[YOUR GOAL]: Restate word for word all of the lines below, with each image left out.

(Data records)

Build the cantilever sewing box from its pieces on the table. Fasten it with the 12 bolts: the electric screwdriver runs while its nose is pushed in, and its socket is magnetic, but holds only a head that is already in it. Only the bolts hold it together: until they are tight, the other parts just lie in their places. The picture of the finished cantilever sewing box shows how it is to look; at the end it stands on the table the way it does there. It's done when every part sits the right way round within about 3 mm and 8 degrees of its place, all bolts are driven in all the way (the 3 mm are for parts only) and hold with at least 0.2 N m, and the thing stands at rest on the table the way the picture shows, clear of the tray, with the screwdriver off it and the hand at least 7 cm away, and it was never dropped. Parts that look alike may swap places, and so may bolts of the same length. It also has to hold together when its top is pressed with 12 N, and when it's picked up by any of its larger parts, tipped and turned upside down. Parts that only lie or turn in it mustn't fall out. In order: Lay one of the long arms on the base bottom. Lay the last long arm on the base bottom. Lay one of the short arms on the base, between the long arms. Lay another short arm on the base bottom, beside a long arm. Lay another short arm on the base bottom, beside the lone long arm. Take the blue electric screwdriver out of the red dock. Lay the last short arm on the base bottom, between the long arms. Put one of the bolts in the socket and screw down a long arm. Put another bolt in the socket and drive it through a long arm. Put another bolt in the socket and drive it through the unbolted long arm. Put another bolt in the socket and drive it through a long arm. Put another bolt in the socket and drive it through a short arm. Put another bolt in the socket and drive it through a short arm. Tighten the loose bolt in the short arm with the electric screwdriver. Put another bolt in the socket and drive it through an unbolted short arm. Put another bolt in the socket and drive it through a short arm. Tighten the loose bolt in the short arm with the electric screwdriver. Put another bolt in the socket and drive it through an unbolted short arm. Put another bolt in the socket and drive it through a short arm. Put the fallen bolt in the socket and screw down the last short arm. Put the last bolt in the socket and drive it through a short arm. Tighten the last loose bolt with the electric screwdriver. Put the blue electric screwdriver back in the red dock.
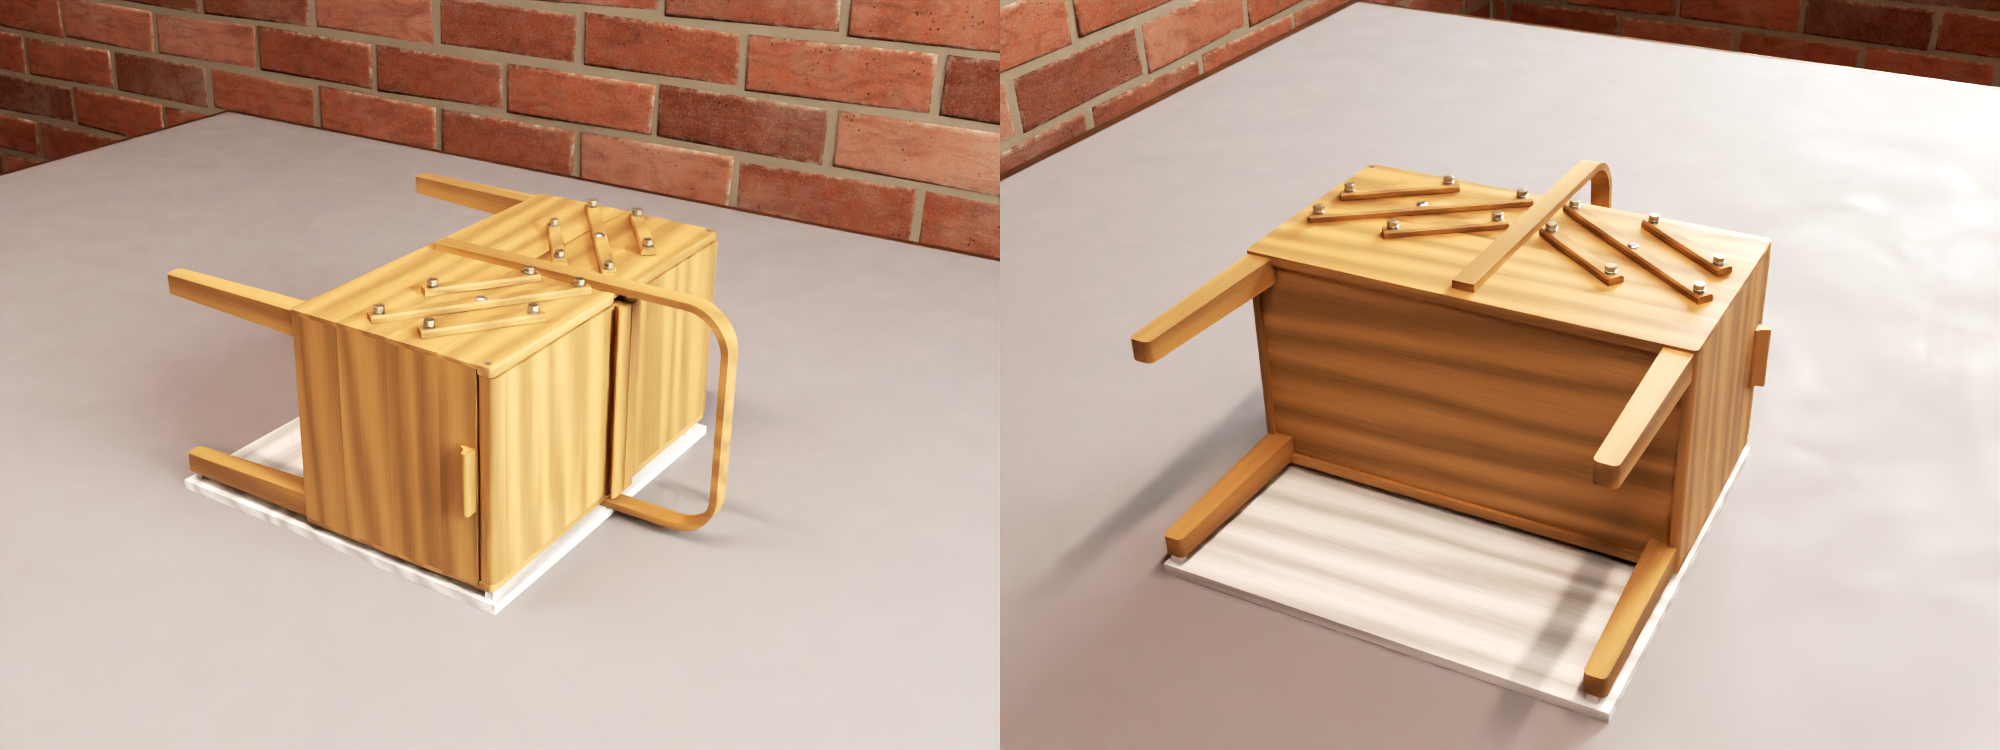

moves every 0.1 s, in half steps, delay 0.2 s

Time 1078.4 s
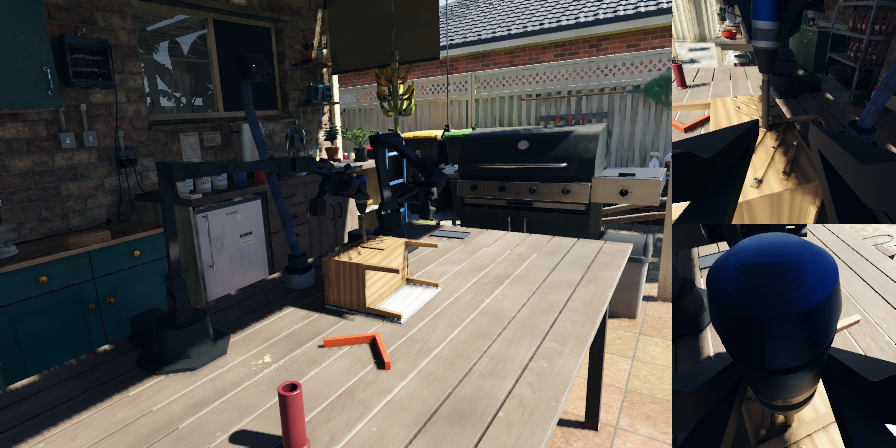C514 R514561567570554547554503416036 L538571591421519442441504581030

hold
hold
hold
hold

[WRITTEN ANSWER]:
Build the cantilever sewing box from its pieces on the table. Fasten it with the 12 bolts: the electric screwdriver runs while its nose is pushed in, and its socket is magnetic, but holds only a head that is already in it. Only the bolts hold it together: until they are tight, the other parts just lie in their places. The picture of the finished cantilever sewing box shows how it is to look; at the end it stands on the table the way it does there. It's done when every part sits the right way round within about 3 mm and 8 degrees of its place, all bolts are driven in all the way (the 3 mm are for parts only) and hold with at least 0.2 N m, and the thing stands at rest on the table the way the picture shows, clear of the tray, with the screwdriver off it and the hand at least 7 cm away, and it was never dropped. Parts that look alike may swap places, and so may bolts of the same length. It also has to hold together when its top is pressed with 12 N, and when it's picked up by any of its larger parts, tipped and turned upside down. Parts that only lie or turn in it mustn't fall out. In order: Lay one of the long arms on the base bottom. Lay the last long arm on the base bottom. Lay one of the short arms on the base, between the long arms. Lay another short arm on the base bottom, beside a long arm. Lay another short arm on the base bottom, beside the lone long arm. Take the blue electric screwdriver out of the red dock. Lay the last short arm on the base bottom, between the long arms. Put one of the bolts in the socket and screw down a long arm. Put another bolt in the socket and drive it through a long arm. Put another bolt in the socket and drive it through the unbolted long arm. Put another bolt in the socket and drive it through a long arm. Put another bolt in the socket and drive it through a short arm. Put another bolt in the socket and drive it through a short arm. Tighten the loose bolt in the short arm with the electric screwdriver. Put another bolt in the socket and drive it through an unbolted short arm. Put another bolt in the socket and drive it through a short arm. Tighten the loose bolt in the short arm with the electric screwdriver. Put another bolt in the socket and drive it through an unbolted short arm. Put another bolt in the socket and drive it through a short arm. Put the fallen bolt in the socket and screw down the last short arm. Put the last bolt in the socket and drive it through a short arm. Tighten the last loose bolt with the electric screwdriver. Put the blue electric screwdriver back in the red dock.

moves every 0.1 s, in half steps, delay 0.2 s

Time 1078.4 s
C514 R514561567570554547554503416036 L538571591421519442441504581030

hold
hold
hold
hold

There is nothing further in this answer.